Вот оно что! Выходит, угодил мой Степан под антиалкогольный каток. Нет, тут что-то не так. Любил посидеть в хорошей компании, это я помню. Но всегда ни в одном глазу. Богатырь был — другие еле языком ворочают, а Степан как стеклышко. Хотя, с другой стороны, в то лихолетье можно было вылететь с работы и за одну рюмку. Летели головы, вырубались виноградники — тупые вельможи, которым неведома радость дружеского застолья, попытались согнуть великий народ с его великими питейными традициями. Помнится, в ту пору, чтобы распить бутылку коньяка на троих, мы запирались в редакции, гасили свет и для перестраховки заваривали крепкий чай: если, упаси Бог, застукают, можно будет соврать, что просто чаевничали, — по цвету-то криминальный коньяк не сразу отличишь от вполне легитимного чая. Я еще горько думал тогда: вот придет в голову какому-нибудь импотенту из политбюро ополчиться на плотскую любовь, и выйдет постановление партии и правительства «О мерах по борьбе с некоторыми отношениями между мужчинами и женщинами», и станут издавать журнал «Воздержание и культура». Тьфу, мерзость какая! Да, в ту пору влипнуть ничего не стоило. Но чтобы такого человека, как Степан Крутых, с его рекордами, звездами, бронзовым бюстом, выгнали с завода за одно лишь пристрастие к хорошему застолью с друзьями — это вряд ли. Этого не может быть!

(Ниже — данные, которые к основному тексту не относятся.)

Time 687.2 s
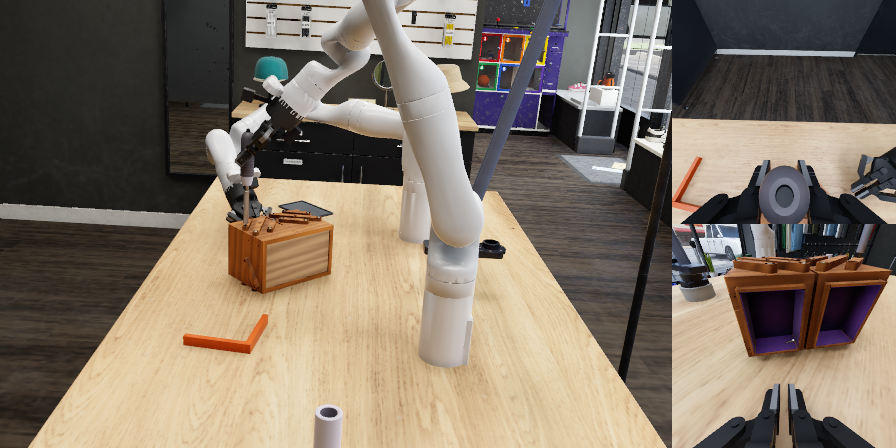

— Не может быть! — воскликнул я.
— Очень даже может, — рассудительно возразил мой собеседник. — Пить надо меньше! — последнее он произнес несколько неуверенно, поскольку со всей очевидностью сам этот спорный тезис не разделял. — Ладно бы пил, как все люди пьют. Так он же опохмелялся прямо в цеху, иной раз до обеда два бутыля засасывал. Думал, раз герой, так ему все можно, устраивался, хитрован, спать на заготовках. А на хитрую жопу есть хер с резьбой. Приехали за ним из горкома, что ли, а он клопа давит, растолкали — лыка не вяжет. Тогда и погнали в шею. Закусывать надо!
Истина насчет закуски прозвучала в его устах уверенно и веско — судя по комплекции, закусить он любил.
— Что же, вы с тех пор его и не видели? — спросил я.
— Почему не видал? Видал. Он сюда заходил, мы в бытовке распивали, он обратно просился. Не разрешили — директор обосрался. А потом его пускать перестали, отобрали пропуск.
— И где он сейчас, не знаете?
— А хер его знает!
Спрашивать его вроде бы было больше не о чем.
Мы с минуту помолчали.
— Ладно, ты меня извини, браток, — сказал сборщик. — Сдельщина. А я сегодня еще и на бутылек не заработал.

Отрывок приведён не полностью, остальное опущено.